Question about operator overloads and class template members

[alephhepe]

An error message from gcc leads me to this question:

Can an operator be overloaded for a class template as both a member
function and a friend template function?

In the following code, I declare operator+ to be both a member
function (for int) and a friend template function (for C<T>):

////////////////////////////////////////////////////////////
// Forward declarations
template<typename T> struct C;
template<typename T> C<T> operator+(C<T> self, C<T> that);

// Template with operator+ as both a member and friend
template<typename T>
struct C {
C<T> operator+(int) { return C<T>(); }
friend C<T> operator+ <>(C<T> self, C<T> that);
// Above line gives an error: "declaration of operator+ as non-
function"
};

template<typename T>
C<T> operator+(C<T> self, C<T> that) { return C<T>(); }


int main() {
C<char> a, b, c=a+b, d=a+0;
}
////////////////////////////////////////////////////////////

Is this supposed to be legal? Maybe it's a parse error in gcc?
(Oddly enough, if I put the friend declaration first, I don't get the
error message.)

 

[Cédric Baudry]

An error message from gcc leads me to this question:

Can an operator be overloaded for a class template as both a member
function and a friend template function?

In the following code, I declare operator+ to be both a member
function (for int) and a friend template function (for C<T>):

////////////////////////////////////////////////////////////
// Forward declarations
template<typename T> struct C;
template<typename T> C<T> operator+(C<T> self, C<T> that);

// Template with operator+ as both a member and friend
template<typename T>
struct C {
C<T> operator+(int) { return C<T>(); }
friend C<T> operator+ <>(C<T> self, C<T> that);
// Above line gives an error: "declaration of operator+ as non-
function"

};

template<typename T>
C<T> operator+(C<T> self, C<T> that) { return C<T>(); }

int main() {
C<char> a, b, c=a+b, d=a+0;}

////////////////////////////////////////////////////////////

Is this supposed to be legal? Maybe it's a parse error in gcc?
(Oddly enough, if I put the friend declaration first, I don't get the
error message.)

It looks Barely legal !

I think I spotted 2 errors in one line
friend C<T> operator+ <>(C<T> self, C<T> that);

You need to remove the <>, well it reminds me of the diamond operator
in Perl. I don't think gcc is much pleased with it.

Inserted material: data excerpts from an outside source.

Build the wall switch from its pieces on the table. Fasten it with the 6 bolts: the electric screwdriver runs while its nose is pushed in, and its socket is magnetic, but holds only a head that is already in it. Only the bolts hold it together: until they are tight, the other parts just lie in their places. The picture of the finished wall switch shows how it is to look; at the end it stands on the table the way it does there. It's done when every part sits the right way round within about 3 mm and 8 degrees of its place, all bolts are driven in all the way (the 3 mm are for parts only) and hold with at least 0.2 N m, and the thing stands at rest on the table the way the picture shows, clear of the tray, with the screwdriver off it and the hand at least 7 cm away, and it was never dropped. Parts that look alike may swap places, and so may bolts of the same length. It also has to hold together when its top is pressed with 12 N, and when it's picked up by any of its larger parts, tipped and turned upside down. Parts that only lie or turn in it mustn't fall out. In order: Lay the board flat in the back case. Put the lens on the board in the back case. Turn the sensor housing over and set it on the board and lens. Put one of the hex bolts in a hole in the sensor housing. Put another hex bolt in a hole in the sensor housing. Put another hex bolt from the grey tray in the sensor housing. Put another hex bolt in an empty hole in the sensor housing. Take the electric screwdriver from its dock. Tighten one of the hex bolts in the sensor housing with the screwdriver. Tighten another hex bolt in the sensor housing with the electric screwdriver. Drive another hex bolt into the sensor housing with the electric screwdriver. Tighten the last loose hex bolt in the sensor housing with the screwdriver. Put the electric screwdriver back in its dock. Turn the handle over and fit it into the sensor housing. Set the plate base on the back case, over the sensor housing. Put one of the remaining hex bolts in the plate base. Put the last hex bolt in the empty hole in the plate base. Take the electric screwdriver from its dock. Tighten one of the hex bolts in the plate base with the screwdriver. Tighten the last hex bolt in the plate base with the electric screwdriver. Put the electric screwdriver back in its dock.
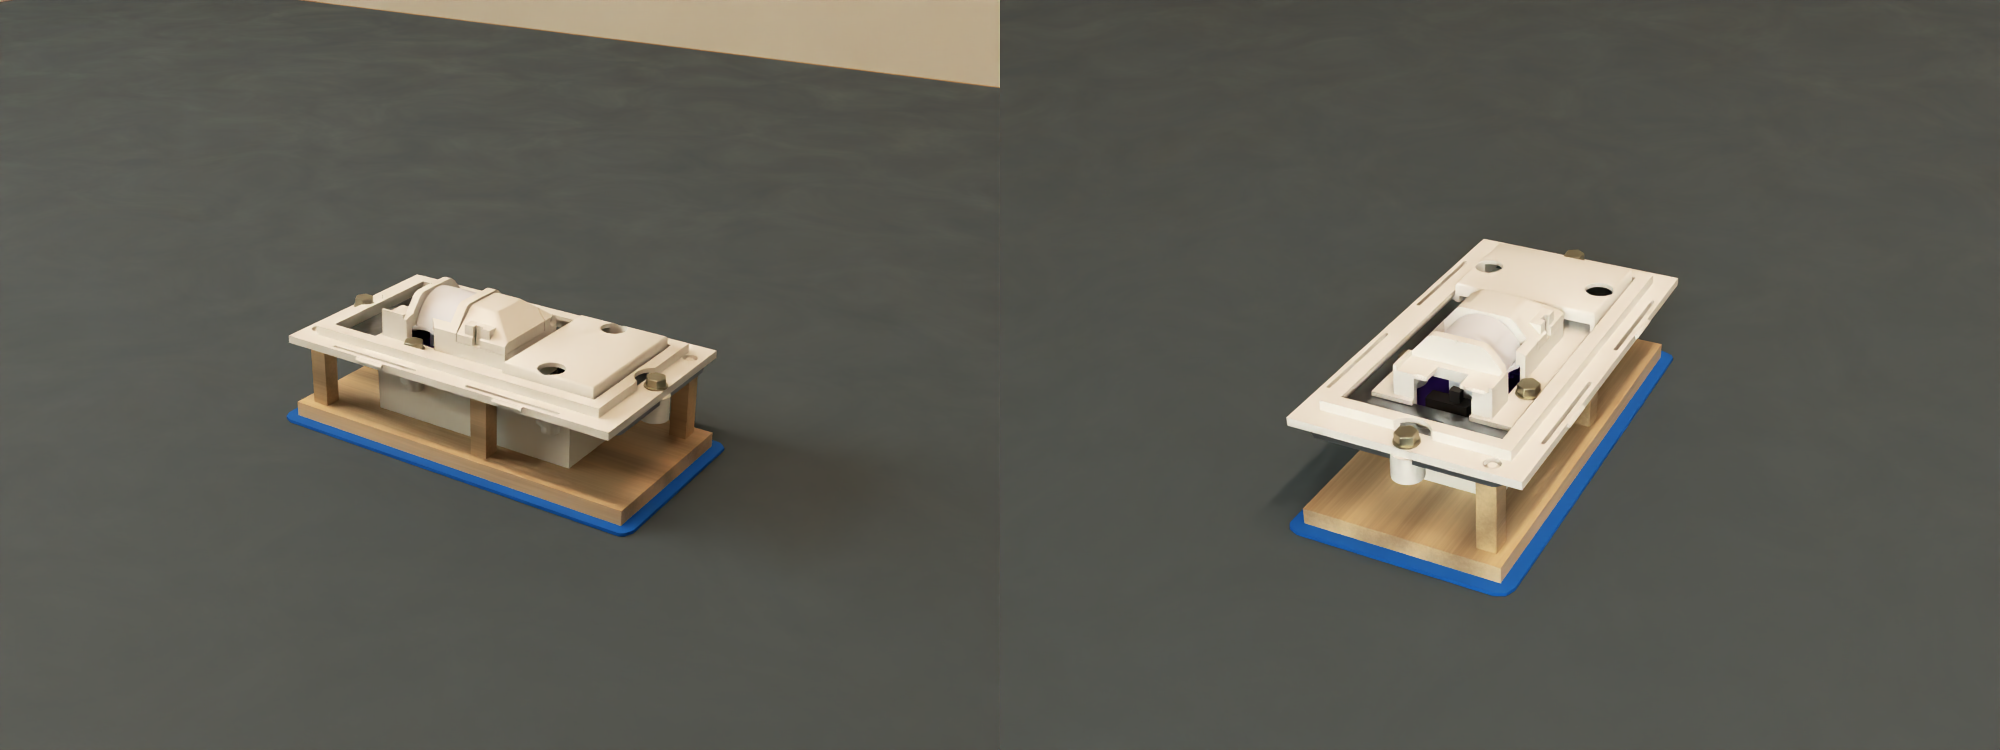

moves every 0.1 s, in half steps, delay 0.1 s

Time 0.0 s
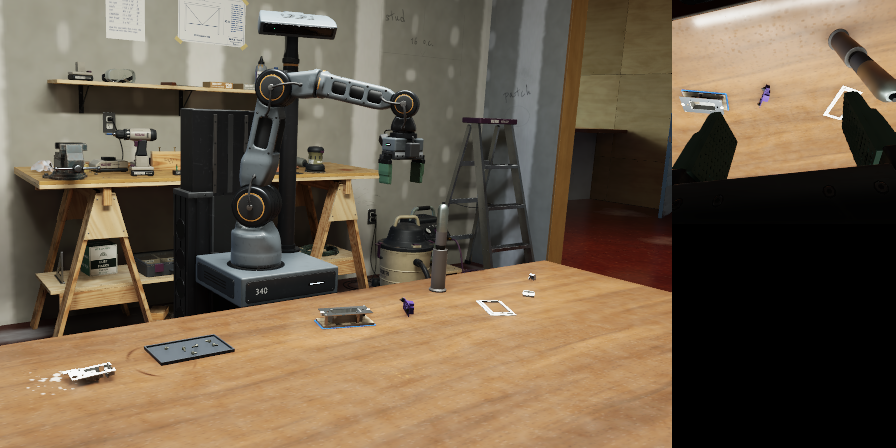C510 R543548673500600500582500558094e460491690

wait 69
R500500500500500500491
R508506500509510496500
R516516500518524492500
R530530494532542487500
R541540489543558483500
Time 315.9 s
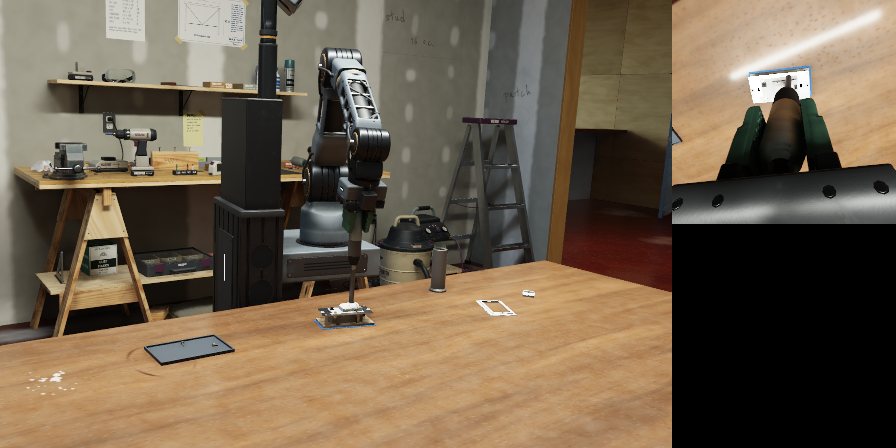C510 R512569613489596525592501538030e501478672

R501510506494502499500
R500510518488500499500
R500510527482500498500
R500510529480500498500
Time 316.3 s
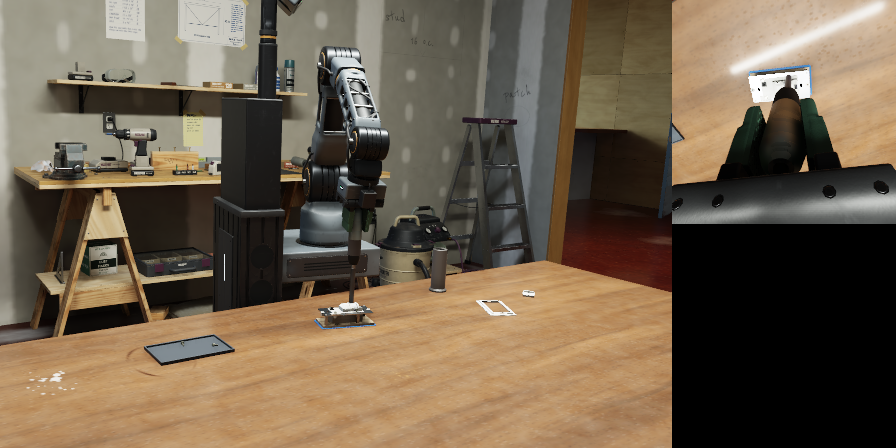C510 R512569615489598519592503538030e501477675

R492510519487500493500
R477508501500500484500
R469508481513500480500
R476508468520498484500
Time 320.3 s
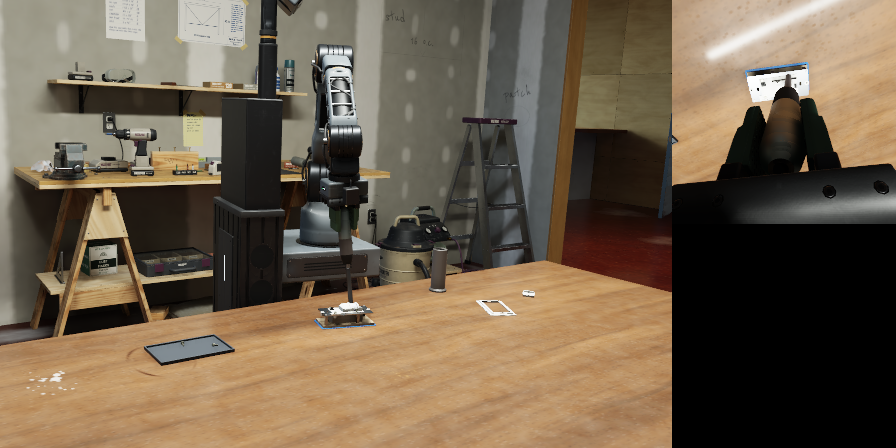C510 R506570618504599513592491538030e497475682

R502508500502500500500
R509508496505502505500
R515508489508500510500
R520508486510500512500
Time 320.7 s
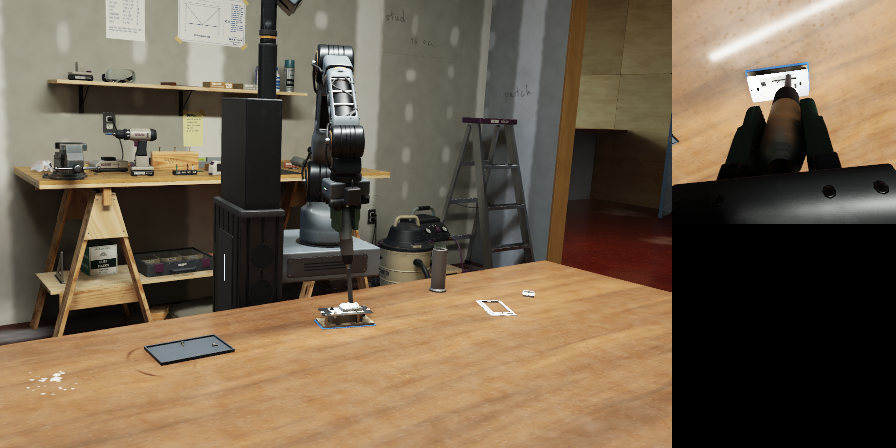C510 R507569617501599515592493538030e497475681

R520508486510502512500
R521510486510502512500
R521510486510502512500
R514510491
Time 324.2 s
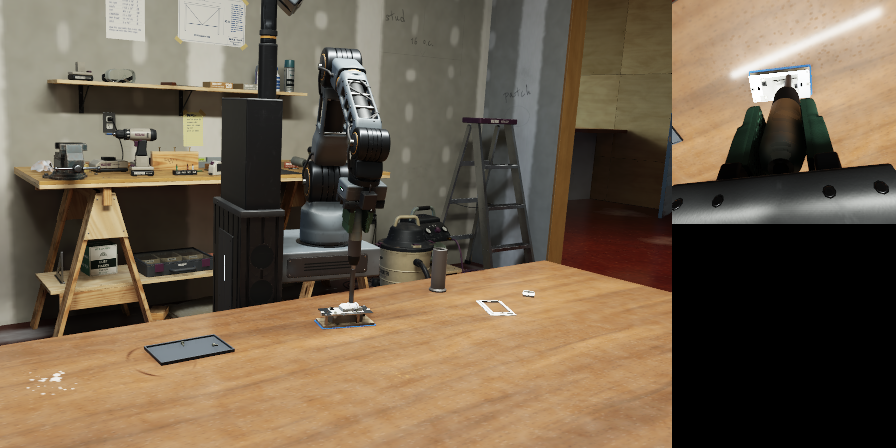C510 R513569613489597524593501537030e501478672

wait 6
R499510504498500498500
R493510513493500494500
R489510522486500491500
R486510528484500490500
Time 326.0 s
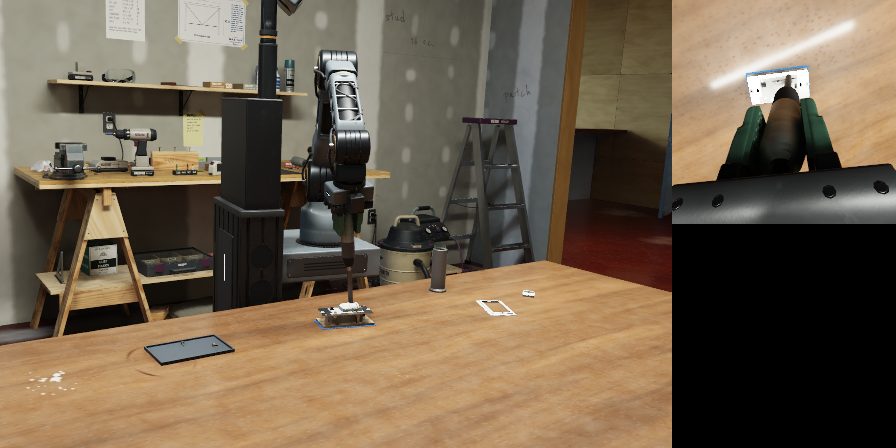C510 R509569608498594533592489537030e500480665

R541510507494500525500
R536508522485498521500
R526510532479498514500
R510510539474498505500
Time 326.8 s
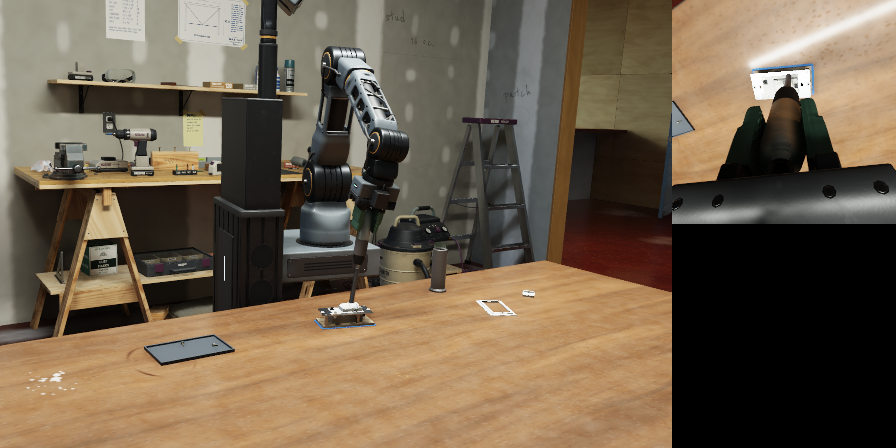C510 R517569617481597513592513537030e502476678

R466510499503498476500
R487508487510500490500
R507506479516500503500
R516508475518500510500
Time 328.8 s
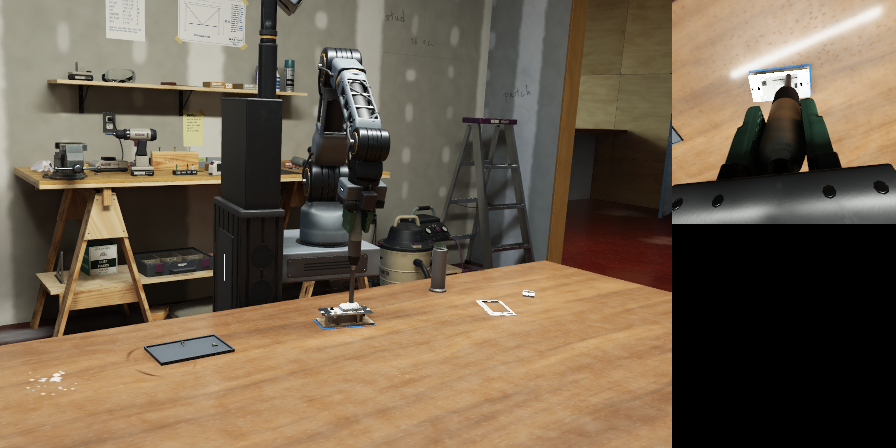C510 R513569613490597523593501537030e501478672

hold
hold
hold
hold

Anyway, I take away the diamond, add template<typename T> before
friend
and poof, VC++ 2008 built it.

It even executes flawlessly.

However it's gona need real tests to see if it really works.

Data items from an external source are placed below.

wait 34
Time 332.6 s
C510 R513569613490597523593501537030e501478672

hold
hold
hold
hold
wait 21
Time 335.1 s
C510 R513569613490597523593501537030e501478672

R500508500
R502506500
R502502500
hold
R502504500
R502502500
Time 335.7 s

Tell me how it goes. Cheers.

---

#ifndef FRIEND_OP
#define FRIEND_OP

// Forward declarations
template<typename T> struct C;
template<typename T> C<T> operator+(C<T> self, C<T> that);


// Template with operator+ as both a member and friend
template<typename T>
struct C {
C<T> operator+(int i) { return C<T>(); }
template<typename T> friend C<T> operator+ (C<T> self, C<T>
that);
};


template<typename T>
C<T> operator + ( C<T> self, C<T> that) { return C<T>(); }

#endif

---

#include <stdio.h>
#include <iostream>

#include "friend_operator.h"

int main() {
C<char> a, b, c=a+b, d=a+0;
system("pause");
}

 

[alephhepe]

Anyway, I take away the diamond, add template<typename T> before
friend
and poof, VC++ 2008 built it.

This does something different from what I desire, though. This makes
every C<T> grant friendship to every operator+(C<U>, C<U>). (Thus,

I think I spotted 2 errors in one line
friend C<T> operator+ <>(C<T> self, C<T> that);

You need to remove the <>, well it reminds me of the diamond operator
in Perl. I don't think gcc is much pleased with it.

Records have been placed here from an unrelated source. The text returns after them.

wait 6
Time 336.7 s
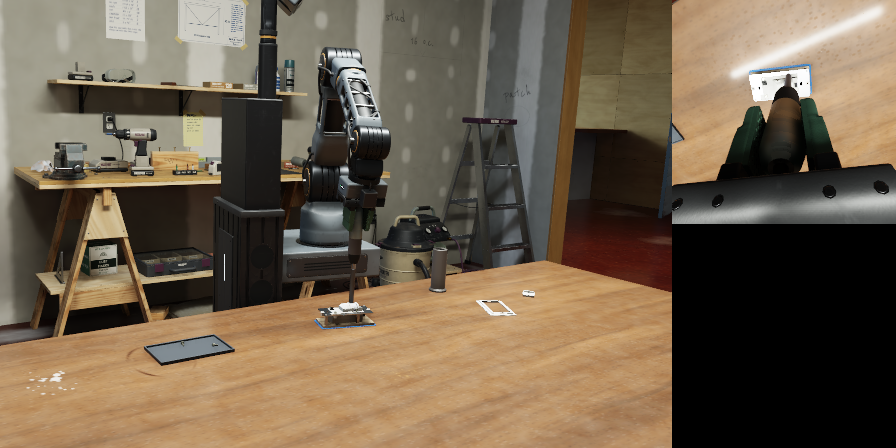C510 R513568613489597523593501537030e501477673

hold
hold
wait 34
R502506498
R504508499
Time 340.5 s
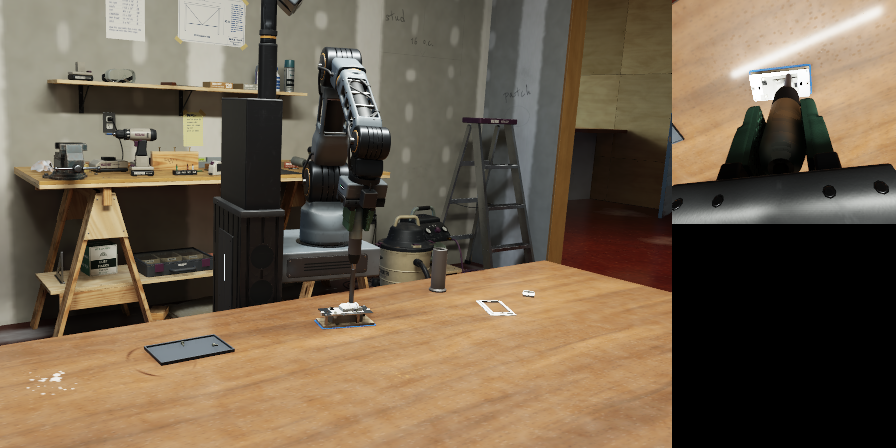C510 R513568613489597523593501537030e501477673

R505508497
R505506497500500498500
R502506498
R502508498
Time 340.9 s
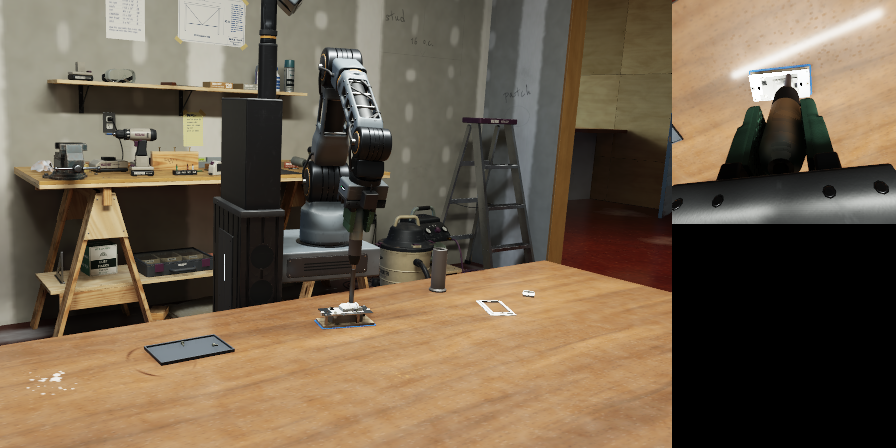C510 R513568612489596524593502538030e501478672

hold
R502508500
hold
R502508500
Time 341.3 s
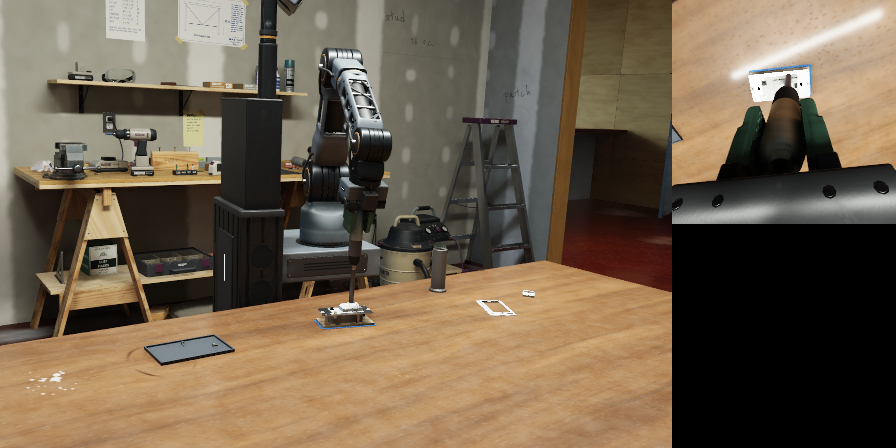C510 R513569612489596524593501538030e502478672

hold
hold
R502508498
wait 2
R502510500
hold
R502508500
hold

I believe the diamond '<>' is there to indicate that it is a function
template. When I remove the diamond, gcc warns that the friend
declaration is declaring a non-template function (which I don't want
to do--the function is a template). Gcc then proceeds to tell me that
if that's not what I intend, I should add the diamond.

 

[Cédric Baudry]

This does something different from what I desire, though. This makes
every C<T> grant friendship to every operator+(C<U>, C<U>). (Thus,



I believe the diamond '<>' is there to indicate that it is a function
template. When I remove the diamond, gcc warns that the friend
declaration is declaring a non-template function (which I don't want
to do--the function is a template). Gcc then proceeds to tell me that
if that's not what I intend, I should add the diamond.

It seems Visual C++ 8 doesn't want a <>. I can't compile the source. :
(

The diamond '<>' seems to be non portable.